Impact of hydrogenated fat on high density lipoprotein subfractions and metabolism

Relative to saturated fatty acids, trans-fatty acids/hydrogenated fat-enriched diets have been reported to increase low density lipoprotein (LDL) cholesterol levels and either decrease or have no effect on high density lipoprotein (HDL) cholesterol levels. To better understand the effect of trans-fatty acids/hydrogenated fat on HDL cholesterol levels and metabolism, 36 subjects (female, n = 18; male, n = 18) were provided with each of three diets containing, as the major sources of fat, vegetable oil-based semiliquid margarine, traditional stick margarine, or butter for 35-day periods. LDL cholesterol levels were 155 +/- 27, 168 +/- 30, and 177 +/- 32 mg/dl after subjects followed the semiliquid margarine, stick margarine, and butter-enriched diets, respectively. HDL cholesterol levels were 43 +/- 10, 42 +/- 9, and 45 +/- 10 mg/dl, respectively. Dietary response in apolipoprotein (apo) A-I levels was similar to that in HDL cholesterol levels. HDL(2) cholesterol levels were 12 +/- 7, 11 +/- 6, and 14 +/- 7 mg/dl, respectively. There was virtually no effect of dietary fat on HDL3 cholesterol levels. The dietary perturbations had a larger effect on particles containing apoA-I only (Lp A-I) than apoA-I and A-II (Lp A-I/A-II). Cholesterol ester transfer protein (CETP) activity was 13.28 +/- 5.76, 15.74 +/- 5.41, and 14.35 +/- 4.77 mmol x h(-1) x ml(-1), respectively. Differences in CETP, phospholipid transfer protein activity, or the fractional esterification rate of cholesterol in HDL did not account for the differences observed in HDL cholesterol levels.These data suggest that the saturated fatty acid component, rather than the trans- or polyunsaturated fatty acid component, of the diets was the putative factor in modulating HDL cholesterol response.     

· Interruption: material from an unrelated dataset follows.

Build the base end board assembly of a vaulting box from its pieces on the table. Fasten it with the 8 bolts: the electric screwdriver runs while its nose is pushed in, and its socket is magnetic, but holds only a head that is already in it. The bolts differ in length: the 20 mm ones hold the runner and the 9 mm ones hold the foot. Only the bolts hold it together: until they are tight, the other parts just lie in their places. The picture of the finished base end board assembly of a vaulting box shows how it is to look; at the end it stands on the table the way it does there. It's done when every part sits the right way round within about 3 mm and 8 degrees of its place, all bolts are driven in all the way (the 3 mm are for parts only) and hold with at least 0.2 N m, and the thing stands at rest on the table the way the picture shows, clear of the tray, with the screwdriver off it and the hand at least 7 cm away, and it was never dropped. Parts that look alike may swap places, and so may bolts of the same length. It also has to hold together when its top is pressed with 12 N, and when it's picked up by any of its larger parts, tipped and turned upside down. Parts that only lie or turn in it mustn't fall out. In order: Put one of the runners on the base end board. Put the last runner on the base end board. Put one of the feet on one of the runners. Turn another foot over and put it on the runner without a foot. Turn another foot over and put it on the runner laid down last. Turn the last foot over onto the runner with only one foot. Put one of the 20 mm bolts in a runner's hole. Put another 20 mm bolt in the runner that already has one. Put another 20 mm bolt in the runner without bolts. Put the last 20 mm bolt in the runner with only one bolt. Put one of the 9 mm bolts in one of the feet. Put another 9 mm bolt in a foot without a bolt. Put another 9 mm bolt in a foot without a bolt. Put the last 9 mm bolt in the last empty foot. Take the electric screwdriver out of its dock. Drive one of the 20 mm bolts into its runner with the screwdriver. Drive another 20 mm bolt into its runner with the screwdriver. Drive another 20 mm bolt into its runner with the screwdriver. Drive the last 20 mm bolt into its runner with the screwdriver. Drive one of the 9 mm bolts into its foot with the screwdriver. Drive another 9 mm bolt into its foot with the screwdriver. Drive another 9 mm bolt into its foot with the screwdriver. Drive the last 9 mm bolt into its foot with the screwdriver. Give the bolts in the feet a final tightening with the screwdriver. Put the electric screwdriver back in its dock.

Hydrogenation alternatives: effects of trans fatty acids and stearic acid versus linoleic acid on serum lipids and lipoproteins in humans.

The objective of this study was to compare the effects of linoleic acid (cis,cis-C18:2(n-6)) and its hydrogenation products elaidic (trans-C18:1(n-9)) and stearic acid (C18:0) on serum lipoprotein levels in humans. Twenty-six men and 30 women, all normolipemic and apparently healthy, completed the trial. Three experimental diets were supplied to every subject for 3 weeks each, in random order (multiple cross-over). The Linoleate-diet provided 12.0% of total energy intake as linoleic acid, 2.8% as stearic acid, and 0.1% as trans fatty acids. The Stearate-diet supplied 3.9 energy % as linoleic acid, 11.8% stearic acid, and 0.3% trans fatty acids. The Trans-diet provided 3.8 energy % as linoleic acid, 3.0% stearic acid, and 7.7% as monounsaturated trans fatty acids, largely elaidic acid (trans-C18:1(n-9)). Other nutrients were constant. Fasting blood was sampled at the end of each dietary period. Mean (+/- SD) serum LDL cholesterol was 109 +/- 24 mg/dl (2.83 +/- 0.63 mmol/l) on the Linoleate-diet. It rose to 116 +/- 27 mg/dl (3.00 +/- 0.71 mmol/l) on the Stearate-diet (change, 7 mg/dl or 0.17 mmol/l, P = 0.0008) and to 119 +/- 25 mg/dl (3.07 +/- 0.65 mmol/l) on the Trans-diet (change, 9 mg/dl or 0.24 mmol/l, P less than 0.0001). High density lipoprotein (HDL) cholesterol decreased by 2 mg/dl (0.06 mmol/l, P less than 0.0001) on the Stearate-diet and by 4 mg/dl (0.10 mmol/l, P less than 0.0001) on the Trans-diet, both relative to linoleic acid. Our findings show that 7.7% of energy (mean, 24 g/day) of trans fatty acids in the diet significantly lowered HDL cholesterol and raised LDL cholesterol relative to linoleic acid. Combination with earlier results (Mensink, R. P., and M. B. Katan. 1990. N. Engl. J. Med. 323: 439-445) suggests a linear dose-response relation. Replacement of linoleic acid by stearic acid also caused somewhat lower HDL cholesterol and higher LDL cholesterol levels. Hydrogenation of linoleic acid to either stearic or trans fatty acids produces fatty acids that may increase LDL and decrease HDL cholesterol relative to linoleic acid itself.